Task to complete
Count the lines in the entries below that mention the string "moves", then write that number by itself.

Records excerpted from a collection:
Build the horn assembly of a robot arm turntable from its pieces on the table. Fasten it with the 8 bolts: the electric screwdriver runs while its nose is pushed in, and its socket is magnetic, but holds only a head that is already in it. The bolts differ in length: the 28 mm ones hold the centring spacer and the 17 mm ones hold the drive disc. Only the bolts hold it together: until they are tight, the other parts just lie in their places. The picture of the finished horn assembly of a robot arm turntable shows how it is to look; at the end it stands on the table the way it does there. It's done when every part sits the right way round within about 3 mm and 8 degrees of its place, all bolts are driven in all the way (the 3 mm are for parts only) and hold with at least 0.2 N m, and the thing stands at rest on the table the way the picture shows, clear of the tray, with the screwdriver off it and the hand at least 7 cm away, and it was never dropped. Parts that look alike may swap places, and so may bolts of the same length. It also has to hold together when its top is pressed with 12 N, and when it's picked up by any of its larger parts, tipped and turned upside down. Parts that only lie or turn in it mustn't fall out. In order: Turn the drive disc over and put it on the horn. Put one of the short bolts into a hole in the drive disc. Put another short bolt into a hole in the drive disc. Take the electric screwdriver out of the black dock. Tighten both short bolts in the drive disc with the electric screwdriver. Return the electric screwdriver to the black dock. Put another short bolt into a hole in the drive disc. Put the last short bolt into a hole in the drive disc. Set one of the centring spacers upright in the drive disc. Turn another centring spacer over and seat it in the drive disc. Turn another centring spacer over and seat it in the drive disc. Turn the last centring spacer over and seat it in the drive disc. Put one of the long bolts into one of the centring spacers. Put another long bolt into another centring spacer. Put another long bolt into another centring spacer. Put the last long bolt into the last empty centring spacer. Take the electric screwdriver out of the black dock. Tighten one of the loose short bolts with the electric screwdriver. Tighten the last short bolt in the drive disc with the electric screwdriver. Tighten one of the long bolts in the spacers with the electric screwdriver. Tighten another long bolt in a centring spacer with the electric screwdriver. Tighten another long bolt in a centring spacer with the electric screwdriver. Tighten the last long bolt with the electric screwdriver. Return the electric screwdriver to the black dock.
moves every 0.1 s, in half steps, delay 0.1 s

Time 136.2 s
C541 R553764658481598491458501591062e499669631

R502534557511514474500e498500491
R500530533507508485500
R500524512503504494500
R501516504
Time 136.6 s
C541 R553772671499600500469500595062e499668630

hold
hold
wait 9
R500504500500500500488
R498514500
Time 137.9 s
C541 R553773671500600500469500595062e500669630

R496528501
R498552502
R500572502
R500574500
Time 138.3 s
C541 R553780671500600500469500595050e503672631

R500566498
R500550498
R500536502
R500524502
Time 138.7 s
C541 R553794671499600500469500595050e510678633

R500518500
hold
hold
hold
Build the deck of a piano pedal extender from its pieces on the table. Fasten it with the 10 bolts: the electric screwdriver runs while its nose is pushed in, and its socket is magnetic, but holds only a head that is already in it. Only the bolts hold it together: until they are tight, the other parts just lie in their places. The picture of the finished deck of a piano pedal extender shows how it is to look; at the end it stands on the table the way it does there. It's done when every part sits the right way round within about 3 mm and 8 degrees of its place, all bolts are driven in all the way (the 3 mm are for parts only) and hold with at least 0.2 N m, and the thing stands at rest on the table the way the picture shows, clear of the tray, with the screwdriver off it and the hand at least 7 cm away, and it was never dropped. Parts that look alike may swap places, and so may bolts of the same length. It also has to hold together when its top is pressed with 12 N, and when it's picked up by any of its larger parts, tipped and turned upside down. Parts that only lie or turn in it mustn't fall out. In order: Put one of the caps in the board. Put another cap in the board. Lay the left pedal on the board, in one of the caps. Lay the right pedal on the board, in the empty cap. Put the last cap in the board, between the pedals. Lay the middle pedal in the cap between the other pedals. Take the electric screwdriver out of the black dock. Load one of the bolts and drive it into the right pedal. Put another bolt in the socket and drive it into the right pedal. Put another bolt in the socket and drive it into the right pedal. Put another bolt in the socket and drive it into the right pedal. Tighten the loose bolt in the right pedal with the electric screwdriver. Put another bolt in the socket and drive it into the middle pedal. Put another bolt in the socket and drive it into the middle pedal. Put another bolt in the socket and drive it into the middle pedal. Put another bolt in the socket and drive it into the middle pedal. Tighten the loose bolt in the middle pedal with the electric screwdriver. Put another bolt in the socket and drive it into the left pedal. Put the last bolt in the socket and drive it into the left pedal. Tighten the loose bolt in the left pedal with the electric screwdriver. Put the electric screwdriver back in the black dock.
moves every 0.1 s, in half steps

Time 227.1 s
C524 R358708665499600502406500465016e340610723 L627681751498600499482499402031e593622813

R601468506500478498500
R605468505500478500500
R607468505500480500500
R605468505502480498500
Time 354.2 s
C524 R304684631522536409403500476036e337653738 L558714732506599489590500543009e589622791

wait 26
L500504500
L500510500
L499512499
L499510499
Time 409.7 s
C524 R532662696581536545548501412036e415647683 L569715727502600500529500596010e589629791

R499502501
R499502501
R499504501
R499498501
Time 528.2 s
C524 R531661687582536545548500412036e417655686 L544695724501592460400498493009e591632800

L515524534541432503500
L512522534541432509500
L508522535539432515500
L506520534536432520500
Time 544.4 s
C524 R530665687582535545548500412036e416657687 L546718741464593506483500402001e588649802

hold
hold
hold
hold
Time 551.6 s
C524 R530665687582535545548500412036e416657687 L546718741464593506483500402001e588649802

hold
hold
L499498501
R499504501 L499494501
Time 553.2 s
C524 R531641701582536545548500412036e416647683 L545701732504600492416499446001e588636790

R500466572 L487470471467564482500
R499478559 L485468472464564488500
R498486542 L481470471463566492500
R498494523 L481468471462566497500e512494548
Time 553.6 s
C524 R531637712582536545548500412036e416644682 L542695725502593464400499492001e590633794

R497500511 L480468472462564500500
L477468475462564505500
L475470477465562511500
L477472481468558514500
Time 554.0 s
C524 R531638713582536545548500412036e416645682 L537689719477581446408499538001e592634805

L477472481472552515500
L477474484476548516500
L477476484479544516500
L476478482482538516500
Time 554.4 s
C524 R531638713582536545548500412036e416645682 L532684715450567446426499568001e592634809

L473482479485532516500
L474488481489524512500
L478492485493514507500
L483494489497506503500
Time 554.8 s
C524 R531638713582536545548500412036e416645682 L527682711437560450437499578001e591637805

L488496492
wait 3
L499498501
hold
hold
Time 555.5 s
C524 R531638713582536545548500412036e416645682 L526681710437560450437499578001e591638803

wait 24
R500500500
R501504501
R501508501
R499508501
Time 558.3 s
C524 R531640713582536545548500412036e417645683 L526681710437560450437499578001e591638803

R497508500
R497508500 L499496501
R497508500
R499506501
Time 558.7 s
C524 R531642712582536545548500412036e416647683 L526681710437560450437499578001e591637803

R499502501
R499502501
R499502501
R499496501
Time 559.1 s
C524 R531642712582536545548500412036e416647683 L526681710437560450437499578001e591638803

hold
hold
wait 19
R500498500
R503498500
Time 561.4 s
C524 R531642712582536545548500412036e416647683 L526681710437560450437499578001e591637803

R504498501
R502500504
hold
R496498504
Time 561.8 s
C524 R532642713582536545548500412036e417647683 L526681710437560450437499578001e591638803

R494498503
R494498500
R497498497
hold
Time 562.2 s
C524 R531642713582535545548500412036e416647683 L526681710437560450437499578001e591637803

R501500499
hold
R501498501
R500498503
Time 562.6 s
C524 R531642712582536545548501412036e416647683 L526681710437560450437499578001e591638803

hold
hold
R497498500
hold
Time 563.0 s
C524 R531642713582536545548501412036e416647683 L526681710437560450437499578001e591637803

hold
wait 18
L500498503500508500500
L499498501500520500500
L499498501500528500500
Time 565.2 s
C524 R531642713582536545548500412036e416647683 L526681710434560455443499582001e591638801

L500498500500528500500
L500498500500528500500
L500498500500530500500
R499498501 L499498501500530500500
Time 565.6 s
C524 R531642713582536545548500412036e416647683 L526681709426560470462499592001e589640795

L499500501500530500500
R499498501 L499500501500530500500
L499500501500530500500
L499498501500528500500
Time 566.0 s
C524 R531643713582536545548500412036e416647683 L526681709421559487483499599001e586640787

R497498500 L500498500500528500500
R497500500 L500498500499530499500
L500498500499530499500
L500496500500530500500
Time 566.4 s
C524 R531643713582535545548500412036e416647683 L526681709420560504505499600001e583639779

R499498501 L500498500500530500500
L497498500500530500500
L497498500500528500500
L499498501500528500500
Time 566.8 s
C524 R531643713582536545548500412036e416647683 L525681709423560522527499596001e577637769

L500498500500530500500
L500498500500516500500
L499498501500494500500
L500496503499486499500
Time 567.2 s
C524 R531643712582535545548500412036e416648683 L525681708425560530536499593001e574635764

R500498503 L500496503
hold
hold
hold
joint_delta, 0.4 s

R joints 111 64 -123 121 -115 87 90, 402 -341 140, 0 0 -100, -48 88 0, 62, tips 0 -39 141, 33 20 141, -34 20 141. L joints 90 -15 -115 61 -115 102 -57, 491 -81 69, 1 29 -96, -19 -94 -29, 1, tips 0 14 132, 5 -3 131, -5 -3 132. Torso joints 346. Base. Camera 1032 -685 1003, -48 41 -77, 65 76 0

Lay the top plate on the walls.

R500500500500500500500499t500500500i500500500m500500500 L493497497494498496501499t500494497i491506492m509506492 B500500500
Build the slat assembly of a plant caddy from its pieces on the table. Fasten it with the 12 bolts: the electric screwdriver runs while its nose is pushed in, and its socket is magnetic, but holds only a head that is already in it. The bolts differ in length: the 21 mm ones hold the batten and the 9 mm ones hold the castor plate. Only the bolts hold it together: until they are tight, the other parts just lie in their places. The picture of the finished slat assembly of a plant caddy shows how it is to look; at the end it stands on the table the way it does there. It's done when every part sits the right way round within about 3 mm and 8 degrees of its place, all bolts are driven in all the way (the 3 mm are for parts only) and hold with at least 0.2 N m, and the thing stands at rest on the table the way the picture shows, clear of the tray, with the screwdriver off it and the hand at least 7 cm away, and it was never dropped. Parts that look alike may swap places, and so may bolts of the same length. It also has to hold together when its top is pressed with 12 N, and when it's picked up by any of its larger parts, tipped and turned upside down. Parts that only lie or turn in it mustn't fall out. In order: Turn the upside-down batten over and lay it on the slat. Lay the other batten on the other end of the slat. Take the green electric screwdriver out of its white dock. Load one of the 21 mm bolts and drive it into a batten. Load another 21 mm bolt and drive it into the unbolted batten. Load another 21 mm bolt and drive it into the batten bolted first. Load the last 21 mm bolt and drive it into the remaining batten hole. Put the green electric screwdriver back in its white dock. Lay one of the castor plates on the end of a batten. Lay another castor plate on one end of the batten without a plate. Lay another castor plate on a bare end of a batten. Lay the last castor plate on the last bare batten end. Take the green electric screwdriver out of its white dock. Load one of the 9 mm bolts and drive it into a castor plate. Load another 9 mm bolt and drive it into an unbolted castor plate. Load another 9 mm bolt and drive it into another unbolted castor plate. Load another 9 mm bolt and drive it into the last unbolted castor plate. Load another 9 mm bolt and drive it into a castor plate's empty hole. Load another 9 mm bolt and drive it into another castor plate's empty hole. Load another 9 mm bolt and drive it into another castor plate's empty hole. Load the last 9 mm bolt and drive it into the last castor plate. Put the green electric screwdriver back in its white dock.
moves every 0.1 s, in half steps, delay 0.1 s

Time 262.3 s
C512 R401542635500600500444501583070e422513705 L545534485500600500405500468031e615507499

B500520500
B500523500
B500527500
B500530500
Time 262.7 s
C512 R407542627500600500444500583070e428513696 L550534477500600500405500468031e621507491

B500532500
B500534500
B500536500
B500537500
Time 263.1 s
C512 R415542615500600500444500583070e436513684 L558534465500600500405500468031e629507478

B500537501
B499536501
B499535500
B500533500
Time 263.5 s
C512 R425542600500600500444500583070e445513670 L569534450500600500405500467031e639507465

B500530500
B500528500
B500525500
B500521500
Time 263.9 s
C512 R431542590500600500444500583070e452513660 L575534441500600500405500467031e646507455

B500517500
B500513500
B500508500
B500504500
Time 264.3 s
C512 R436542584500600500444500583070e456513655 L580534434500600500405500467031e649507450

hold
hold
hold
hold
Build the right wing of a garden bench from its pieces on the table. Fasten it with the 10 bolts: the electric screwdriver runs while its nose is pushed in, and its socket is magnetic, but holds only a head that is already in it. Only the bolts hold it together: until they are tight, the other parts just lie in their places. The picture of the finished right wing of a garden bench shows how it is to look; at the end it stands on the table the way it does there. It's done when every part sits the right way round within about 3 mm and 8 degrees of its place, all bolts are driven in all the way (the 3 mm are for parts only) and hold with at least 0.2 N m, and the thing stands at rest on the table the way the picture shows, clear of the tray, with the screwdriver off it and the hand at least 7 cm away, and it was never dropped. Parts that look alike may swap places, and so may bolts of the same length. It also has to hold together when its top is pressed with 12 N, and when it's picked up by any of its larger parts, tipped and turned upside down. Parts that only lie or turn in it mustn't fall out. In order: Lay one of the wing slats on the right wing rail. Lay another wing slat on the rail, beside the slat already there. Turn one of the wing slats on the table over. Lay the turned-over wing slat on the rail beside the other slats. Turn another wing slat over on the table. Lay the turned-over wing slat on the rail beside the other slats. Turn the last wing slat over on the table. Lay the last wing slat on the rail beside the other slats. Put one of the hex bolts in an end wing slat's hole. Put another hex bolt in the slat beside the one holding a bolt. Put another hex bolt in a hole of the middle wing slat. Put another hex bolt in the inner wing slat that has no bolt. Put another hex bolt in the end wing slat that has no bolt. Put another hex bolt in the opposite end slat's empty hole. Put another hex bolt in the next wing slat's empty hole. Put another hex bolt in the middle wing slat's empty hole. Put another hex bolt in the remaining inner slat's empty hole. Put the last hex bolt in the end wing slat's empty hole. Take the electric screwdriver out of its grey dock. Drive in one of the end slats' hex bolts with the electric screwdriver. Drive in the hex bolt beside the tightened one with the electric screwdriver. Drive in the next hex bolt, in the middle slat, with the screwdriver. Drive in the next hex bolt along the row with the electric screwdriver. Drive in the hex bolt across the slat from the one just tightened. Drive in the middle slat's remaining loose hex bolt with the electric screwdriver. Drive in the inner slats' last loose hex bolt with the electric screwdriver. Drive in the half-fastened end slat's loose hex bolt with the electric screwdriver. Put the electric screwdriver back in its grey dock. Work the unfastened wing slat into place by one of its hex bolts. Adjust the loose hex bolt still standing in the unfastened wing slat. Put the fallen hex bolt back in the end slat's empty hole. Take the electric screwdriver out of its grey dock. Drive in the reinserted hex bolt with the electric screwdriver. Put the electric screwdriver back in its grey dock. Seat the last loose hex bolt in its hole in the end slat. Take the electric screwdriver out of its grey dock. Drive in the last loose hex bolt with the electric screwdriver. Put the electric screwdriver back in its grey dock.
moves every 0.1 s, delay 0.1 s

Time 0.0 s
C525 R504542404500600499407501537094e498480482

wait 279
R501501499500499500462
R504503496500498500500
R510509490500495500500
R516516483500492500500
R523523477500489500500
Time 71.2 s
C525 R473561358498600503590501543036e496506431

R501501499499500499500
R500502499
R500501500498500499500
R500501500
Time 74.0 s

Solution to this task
4